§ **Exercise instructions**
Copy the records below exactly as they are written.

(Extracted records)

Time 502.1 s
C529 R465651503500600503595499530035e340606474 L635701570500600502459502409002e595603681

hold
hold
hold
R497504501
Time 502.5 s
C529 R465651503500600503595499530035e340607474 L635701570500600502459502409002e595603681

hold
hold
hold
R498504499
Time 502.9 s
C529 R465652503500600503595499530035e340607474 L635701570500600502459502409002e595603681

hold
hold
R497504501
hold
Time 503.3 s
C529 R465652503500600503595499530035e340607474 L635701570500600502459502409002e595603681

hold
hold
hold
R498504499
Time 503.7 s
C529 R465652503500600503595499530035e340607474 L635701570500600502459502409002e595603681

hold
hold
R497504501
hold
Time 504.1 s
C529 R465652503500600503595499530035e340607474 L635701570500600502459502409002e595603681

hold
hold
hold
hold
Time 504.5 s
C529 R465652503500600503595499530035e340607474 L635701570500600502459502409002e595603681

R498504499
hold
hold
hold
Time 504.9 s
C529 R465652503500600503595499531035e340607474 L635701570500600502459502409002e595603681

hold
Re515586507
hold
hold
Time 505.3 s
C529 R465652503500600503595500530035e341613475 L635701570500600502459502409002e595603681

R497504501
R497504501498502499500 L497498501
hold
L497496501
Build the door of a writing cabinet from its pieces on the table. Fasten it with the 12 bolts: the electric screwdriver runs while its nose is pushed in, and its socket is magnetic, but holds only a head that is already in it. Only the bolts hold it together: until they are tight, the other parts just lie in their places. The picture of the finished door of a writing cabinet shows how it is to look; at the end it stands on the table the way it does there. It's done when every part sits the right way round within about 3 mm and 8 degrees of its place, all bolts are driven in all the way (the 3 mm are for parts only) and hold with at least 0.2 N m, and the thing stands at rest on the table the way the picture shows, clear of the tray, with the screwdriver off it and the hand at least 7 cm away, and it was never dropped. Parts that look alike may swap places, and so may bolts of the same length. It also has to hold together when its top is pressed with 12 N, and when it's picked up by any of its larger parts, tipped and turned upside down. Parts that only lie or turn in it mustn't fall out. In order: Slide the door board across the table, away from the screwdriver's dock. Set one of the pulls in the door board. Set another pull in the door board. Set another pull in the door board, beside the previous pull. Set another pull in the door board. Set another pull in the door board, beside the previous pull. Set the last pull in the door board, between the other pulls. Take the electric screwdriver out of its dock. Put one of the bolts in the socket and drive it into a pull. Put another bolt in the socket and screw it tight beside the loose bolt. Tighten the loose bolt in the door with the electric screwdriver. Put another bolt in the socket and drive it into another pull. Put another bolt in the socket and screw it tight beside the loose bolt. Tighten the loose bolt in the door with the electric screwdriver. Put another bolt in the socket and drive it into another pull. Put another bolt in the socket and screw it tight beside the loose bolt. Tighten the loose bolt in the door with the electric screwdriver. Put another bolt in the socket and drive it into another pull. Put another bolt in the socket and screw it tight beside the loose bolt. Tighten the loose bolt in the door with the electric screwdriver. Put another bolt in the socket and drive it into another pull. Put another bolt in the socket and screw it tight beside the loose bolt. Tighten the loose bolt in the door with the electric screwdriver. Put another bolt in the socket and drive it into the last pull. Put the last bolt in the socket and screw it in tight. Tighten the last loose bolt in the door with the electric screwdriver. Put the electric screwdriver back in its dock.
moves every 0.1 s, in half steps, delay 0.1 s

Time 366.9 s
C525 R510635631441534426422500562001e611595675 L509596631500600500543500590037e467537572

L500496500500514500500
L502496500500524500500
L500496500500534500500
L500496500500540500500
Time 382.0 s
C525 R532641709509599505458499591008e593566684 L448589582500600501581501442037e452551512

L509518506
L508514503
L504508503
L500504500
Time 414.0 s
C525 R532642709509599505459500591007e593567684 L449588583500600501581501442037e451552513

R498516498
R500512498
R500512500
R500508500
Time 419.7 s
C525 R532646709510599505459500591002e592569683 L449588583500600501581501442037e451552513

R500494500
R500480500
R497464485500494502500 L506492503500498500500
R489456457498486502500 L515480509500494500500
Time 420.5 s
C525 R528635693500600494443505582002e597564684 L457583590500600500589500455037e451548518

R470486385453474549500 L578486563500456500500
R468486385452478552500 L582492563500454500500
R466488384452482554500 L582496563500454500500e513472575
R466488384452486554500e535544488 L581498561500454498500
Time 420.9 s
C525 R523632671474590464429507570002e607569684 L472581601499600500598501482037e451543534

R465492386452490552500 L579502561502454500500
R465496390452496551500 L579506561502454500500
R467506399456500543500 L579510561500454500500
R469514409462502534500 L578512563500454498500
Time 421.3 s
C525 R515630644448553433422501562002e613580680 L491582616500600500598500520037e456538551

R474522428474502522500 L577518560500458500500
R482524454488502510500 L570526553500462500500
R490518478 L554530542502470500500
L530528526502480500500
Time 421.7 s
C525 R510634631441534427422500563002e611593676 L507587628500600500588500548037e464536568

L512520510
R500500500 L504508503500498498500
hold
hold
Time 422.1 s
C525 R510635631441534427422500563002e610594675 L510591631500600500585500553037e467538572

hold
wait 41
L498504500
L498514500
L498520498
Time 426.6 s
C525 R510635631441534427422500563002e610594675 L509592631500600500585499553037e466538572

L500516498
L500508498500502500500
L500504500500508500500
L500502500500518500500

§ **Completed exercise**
Time 502.1 s
C529 R465651503500600503595499530035e340606474 L635701570500600502459502409002e595603681

hold
hold
hold
R497504501
Time 502.5 s
C529 R465651503500600503595499530035e340607474 L635701570500600502459502409002e595603681

hold
hold
hold
R498504499
Time 502.9 s
C529 R465652503500600503595499530035e340607474 L635701570500600502459502409002e595603681

hold
hold
R497504501
hold
Time 503.3 s
C529 R465652503500600503595499530035e340607474 L635701570500600502459502409002e595603681

hold
hold
hold
R498504499
Time 503.7 s
C529 R465652503500600503595499530035e340607474 L635701570500600502459502409002e595603681

hold
hold
R497504501
hold
Time 504.1 s
C529 R465652503500600503595499530035e340607474 L635701570500600502459502409002e595603681

hold
hold
hold
hold
Time 504.5 s
C529 R465652503500600503595499530035e340607474 L635701570500600502459502409002e595603681

R498504499
hold
hold
hold
Time 504.9 s
C529 R465652503500600503595499531035e340607474 L635701570500600502459502409002e595603681

hold
Re515586507
hold
hold
Time 505.3 s
C529 R465652503500600503595500530035e341613475 L635701570500600502459502409002e595603681

R497504501
R497504501498502499500 L497498501
hold
L497496501
Build the door of a writing cabinet from its pieces on the table. Fasten it with the 12 bolts: the electric screwdriver runs while its nose is pushed in, and its socket is magnetic, but holds only a head that is already in it. Only the bolts hold it together: until they are tight, the other parts just lie in their places. The picture of the finished door of a writing cabinet shows how it is to look; at the end it stands on the table the way it does there. It's done when every part sits the right way round within about 3 mm and 8 degrees of its place, all bolts are driven in all the way (the 3 mm are for parts only) and hold with at least 0.2 N m, and the thing stands at rest on the table the way the picture shows, clear of the tray, with the screwdriver off it and the hand at least 7 cm away, and it was never dropped. Parts that look alike may swap places, and so may bolts of the same length. It also has to hold together when its top is pressed with 12 N, and when it's picked up by any of its larger parts, tipped and turned upside down. Parts that only lie or turn in it mustn't fall out. In order: Slide the door board across the table, away from the screwdriver's dock. Set one of the pulls in the door board. Set another pull in the door board. Set another pull in the door board, beside the previous pull. Set another pull in the door board. Set another pull in the door board, beside the previous pull. Set the last pull in the door board, between the other pulls. Take the electric screwdriver out of its dock. Put one of the bolts in the socket and drive it into a pull. Put another bolt in the socket and screw it tight beside the loose bolt. Tighten the loose bolt in the door with the electric screwdriver. Put another bolt in the socket and drive it into another pull. Put another bolt in the socket and screw it tight beside the loose bolt. Tighten the loose bolt in the door with the electric screwdriver. Put another bolt in the socket and drive it into another pull. Put another bolt in the socket and screw it tight beside the loose bolt. Tighten the loose bolt in the door with the electric screwdriver. Put another bolt in the socket and drive it into another pull. Put another bolt in the socket and screw it tight beside the loose bolt. Tighten the loose bolt in the door with the electric screwdriver. Put another bolt in the socket and drive it into another pull. Put another bolt in the socket and screw it tight beside the loose bolt. Tighten the loose bolt in the door with the electric screwdriver. Put another bolt in the socket and drive it into the last pull. Put the last bolt in the socket and screw it in tight. Tighten the last loose bolt in the door with the electric screwdriver. Put the electric screwdriver back in its dock.
moves every 0.1 s, in half steps, delay 0.1 s

Time 366.9 s
C525 R510635631441534426422500562001e611595675 L509596631500600500543500590037e467537572

L500496500500514500500
L502496500500524500500
L500496500500534500500
L500496500500540500500
Time 382.0 s
C525 R532641709509599505458499591008e593566684 L448589582500600501581501442037e452551512

L509518506
L508514503
L504508503
L500504500
Time 414.0 s
C525 R532642709509599505459500591007e593567684 L449588583500600501581501442037e451552513

R498516498
R500512498
R500512500
R500508500
Time 419.7 s
C525 R532646709510599505459500591002e592569683 L449588583500600501581501442037e451552513

R500494500
R500480500
R497464485500494502500 L506492503500498500500
R489456457498486502500 L515480509500494500500
Time 420.5 s
C525 R528635693500600494443505582002e597564684 L457583590500600500589500455037e451548518

R470486385453474549500 L578486563500456500500
R468486385452478552500 L582492563500454500500
R466488384452482554500 L582496563500454500500e513472575
R466488384452486554500e535544488 L581498561500454498500
Time 420.9 s
C525 R523632671474590464429507570002e607569684 L472581601499600500598501482037e451543534

R465492386452490552500 L579502561502454500500
R465496390452496551500 L579506561502454500500
R467506399456500543500 L579510561500454500500
R469514409462502534500 L578512563500454498500
Time 421.3 s
C525 R515630644448553433422501562002e613580680 L491582616500600500598500520037e456538551

R474522428474502522500 L577518560500458500500
R482524454488502510500 L570526553500462500500
R490518478 L554530542502470500500
L530528526502480500500
Time 421.7 s
C525 R510634631441534427422500563002e611593676 L507587628500600500588500548037e464536568

L512520510
R500500500 L504508503500498498500
hold
hold
Time 422.1 s
C525 R510635631441534427422500563002e610594675 L510591631500600500585500553037e467538572

hold
wait 41
L498504500
L498514500
L498520498
Time 426.6 s
C525 R510635631441534427422500563002e610594675 L509592631500600500585499553037e466538572

L500516498
L500508498500502500500
L500504500500508500500
L500502500500518500500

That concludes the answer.